易容千面时见新颜,内心亦如初升旭日,不断吐纳每日新的菁华。
这场师徒情谊中得益的不仅是长生,他如同再走一遍登山的路,耐心地观看途上错过的风景。
紫颜顽皮地一笑,孩子般拉起长生的手,“谢啦!嗯,我和你打赌,谁先被人看破,谁来做今晚的夜宵,再罚上台清唱一曲。
” 长生望了他眼中惊艳的清亮,苦恼地大叫:“少爷,笑就露馅了,千万不能笑!”默默在心里流泪,紫颜扮成乞丐恐怕没几日也能致富,人与人真是不能攀比。
待两人装扮完毕,步行走到玉观楼,前来观艺的百姓看猴戏似的围住了街面。
靠近楼门口却是空荡荡,只余了一个黑衣童子看门。
长生找人问了,才知除当日被施术的病患外,其余人等须交百两银子方可入楼旁观。
花费重金看易容的过程,寻常人根本无心负担,普通穷医师只能在外守候。
长生摸了摸兜里满当当的金子,咧嘴自信一笑,悄声对紫颜道:“少爷,银两够了,进去后当了照浪的面,只怕说话不便,有什么要交代的,趁早一并说给我听。
” 能做到不失谨慎,他已有了长进。
紫颜微一思忖,道:“我们分开行事,被他看破也不打紧,让他不要声张便是。
难得是你揣摩之机,要看仔细了。
”长生领命,特意往街上兜了一圈,等紫颜没入玉观楼后,才悠悠然现身楼前。
楼内只有针石敲击之声,铮铮如乐音轻盈响起。
灵璧石屏的背后,三五个人围住一个样貌矍铄的老者,那人正为一个断腿的男子安上木制假肢,盘曲的铁丝扣牢了膝盖,关节丝丝贴缝地契合。

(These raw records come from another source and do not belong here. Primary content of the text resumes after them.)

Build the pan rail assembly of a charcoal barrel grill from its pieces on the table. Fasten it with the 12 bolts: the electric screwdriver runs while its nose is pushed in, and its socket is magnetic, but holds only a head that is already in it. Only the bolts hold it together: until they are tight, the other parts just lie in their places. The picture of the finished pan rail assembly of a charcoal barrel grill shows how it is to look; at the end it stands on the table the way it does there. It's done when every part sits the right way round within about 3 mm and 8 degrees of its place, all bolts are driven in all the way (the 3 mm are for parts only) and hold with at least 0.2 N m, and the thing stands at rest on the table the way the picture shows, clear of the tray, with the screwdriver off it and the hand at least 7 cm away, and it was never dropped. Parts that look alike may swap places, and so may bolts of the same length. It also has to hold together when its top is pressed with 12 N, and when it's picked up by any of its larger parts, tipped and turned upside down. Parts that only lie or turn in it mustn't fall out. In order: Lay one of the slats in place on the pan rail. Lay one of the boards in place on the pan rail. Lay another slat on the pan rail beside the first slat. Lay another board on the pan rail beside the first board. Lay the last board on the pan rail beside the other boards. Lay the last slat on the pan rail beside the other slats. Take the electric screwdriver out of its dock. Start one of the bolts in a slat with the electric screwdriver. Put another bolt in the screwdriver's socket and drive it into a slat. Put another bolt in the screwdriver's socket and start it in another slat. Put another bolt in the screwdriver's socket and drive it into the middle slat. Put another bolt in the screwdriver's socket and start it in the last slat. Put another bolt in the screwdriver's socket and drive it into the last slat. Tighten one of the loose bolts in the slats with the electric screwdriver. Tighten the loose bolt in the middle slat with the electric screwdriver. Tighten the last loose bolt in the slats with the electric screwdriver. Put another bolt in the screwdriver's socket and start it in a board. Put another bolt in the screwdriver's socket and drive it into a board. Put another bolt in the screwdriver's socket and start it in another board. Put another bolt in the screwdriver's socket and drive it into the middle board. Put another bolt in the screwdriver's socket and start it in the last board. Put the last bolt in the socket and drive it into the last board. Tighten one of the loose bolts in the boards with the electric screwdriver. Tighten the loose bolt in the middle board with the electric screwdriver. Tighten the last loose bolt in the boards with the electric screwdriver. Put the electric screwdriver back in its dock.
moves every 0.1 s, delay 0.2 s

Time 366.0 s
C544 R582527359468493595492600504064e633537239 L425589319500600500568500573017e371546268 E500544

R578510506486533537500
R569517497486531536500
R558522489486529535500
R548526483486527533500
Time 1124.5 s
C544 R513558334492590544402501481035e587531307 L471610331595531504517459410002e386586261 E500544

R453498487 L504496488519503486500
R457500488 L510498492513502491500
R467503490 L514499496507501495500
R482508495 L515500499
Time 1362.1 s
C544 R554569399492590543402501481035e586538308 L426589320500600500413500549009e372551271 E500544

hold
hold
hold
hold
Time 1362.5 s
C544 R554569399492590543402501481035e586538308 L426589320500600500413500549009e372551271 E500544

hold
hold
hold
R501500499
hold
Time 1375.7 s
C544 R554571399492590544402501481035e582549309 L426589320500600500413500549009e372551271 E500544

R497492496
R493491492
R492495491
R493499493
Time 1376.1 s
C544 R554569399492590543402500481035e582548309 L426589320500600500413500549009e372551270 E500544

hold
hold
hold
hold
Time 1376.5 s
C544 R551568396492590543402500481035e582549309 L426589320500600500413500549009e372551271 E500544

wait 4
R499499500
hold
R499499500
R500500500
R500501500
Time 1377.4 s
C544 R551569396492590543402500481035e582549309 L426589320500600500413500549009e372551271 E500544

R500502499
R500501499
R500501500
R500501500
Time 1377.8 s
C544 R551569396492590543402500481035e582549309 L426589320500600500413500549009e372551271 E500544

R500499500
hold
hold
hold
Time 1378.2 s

长生走近了看,巧夺天工的木肢在穿了膝裤后真假莫辨,待残疾男子起身缓行,初时略有蹒跚,渐渐脚步愈见伶俐,只走得慢些。
众人拍手叫好,他又转去一边,为一个瘦弱的男孩缝上残缺的耳朵。
他动手极轻,生怕吓坏了那孩子,男孩睁大眼不敢稍动,待他递上一面镜子,方有泪决堤而出。
“多谢齐先生!”男孩俯首下跪,被老者搀扶。
长生心生赞叹,忽然想起紫颜。
紫颜与一众观者守在一间房外等候,长生踱步过去,听见一青衫男子说道:“同时为两人易容,要能亲眼开个眼界就好。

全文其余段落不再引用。